Her face had reddened and she looked uncomfortable. Not at all like a girl excited about being with her boyfriend that I had expected to see. “It’s okay,” she said. “I can have two visitors at a time.”
Wyatt said, “Stay. I have something to show you both.” He carried a file folder and walked it over to
Arabeth’s tray table, which was pushed across her bed. He picked up her water jug and set it on another table and opened the file folder, fanning out several pieces of printed paper.
“And this is …?” I asked, baffled.
“My research. I spent hours surfing the Web last night. It took me a while to figure out how to search, but I eventually came up with the term ‘cellular memory.’”
He looked pleased with himself and as if we should have caught right on to what he was talking about. “Okay,” I said. “I’ll bite. What’s ‘cellular memory’?”
“It’s what’s been happening to Arabeth. The episodes of being like Elowyn.” He stared at Arabeth. “You know, the weird things you do that are her and not you.”
I picked up a piece of paper and read out loud. “‘Sometimes a phenomenon is reported by transplant patients of having memories or of doing actions that belonged to their donor.’”
Wyatt said, “It’s most common with heart transplants.”
I got goose bumps. Arabeth said, “Go on.”
Wyatt shuffled papers. “I printed out case histories. Here’s one where a recipient got a guy’s heart and she woke up craving a beer and a cig. She’d never
drunk or smoked. And here’s one where a man got a woman’s heart and now he buys things in the color pink and the special perfume she always used.”
That hit close to home because Arabeth wore the same fragrance as Elowyn had worn.
“I guess it’s good you got a girl’s heart,” I said to her. “You might have wanted to take up football or fishing.”
She smiled, but sobered quickly. “Do you think this could be what’s happening to me?”

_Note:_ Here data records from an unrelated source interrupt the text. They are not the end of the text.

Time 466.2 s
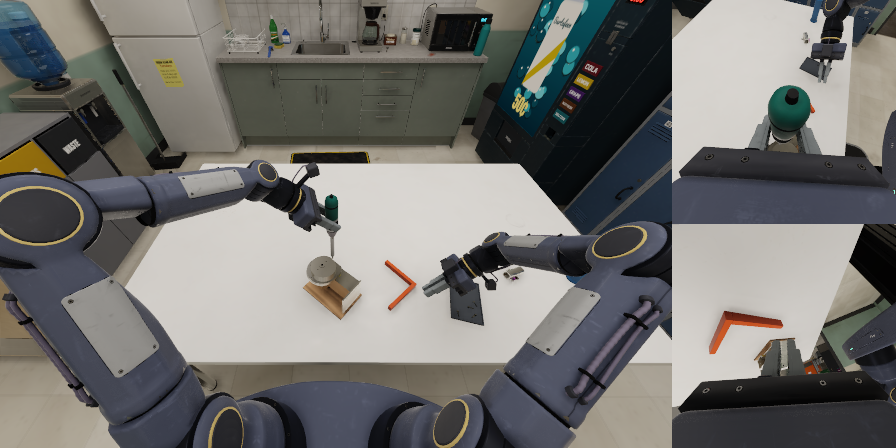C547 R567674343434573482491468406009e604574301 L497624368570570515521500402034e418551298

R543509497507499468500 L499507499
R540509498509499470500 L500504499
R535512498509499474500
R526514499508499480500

“Seems logical,” Wyatt said. “One recipient reported that she saw bright lights and felt heat on her skin, and it turned out that her donor had died of smoke inhalation in a fire.”
“I had a dream once,” Arabeth said. “I dreamed I was driving in rain, really bad rain, and I—I was crying. And the car skidded and there was a tree right in front of me.”
You could have heard a pin drop in the room. She glanced at both of us. “I only had it once,” she added, as if in defense.
Wyatt tucked the paperwork into the file folder and closed it. “I thought you should know about cellular memory,” he said quietly.
“Why didn’t my doctor mention it?”
“Real science thinks it’s a load of—” He stopped himself. “You know, that it’s not possible.”
“It’s real to me,” Arabeth said.
“And to me,” I said. “Sometimes it’s been like Elowyn is in the room with me.”
Wyatt nodded in agreement. “Not your fault, Arabeth. Sometimes you
are
her.”
She studied us both. “Does your research tell how a recipient can lose a donor? How she can get those cell memories to leave her alone?”
“The syndrome isn’t medically accepted. I don’t know how you can lose the sense of her you have. I wish I did, but there’s no research on that,” Wyatt said.
“So I just have to put up with her invading my mind forever?”
I hadn’t thought of it like that. I hadn’t considered how it made Arabeth feel to be in someone’s else’s thoughts with no warning. Of what it must be like to see her life through someone else’s eyes. “Maybe it’ll go away in time, as you get more strength and your life keeps changing,” I said hopefully.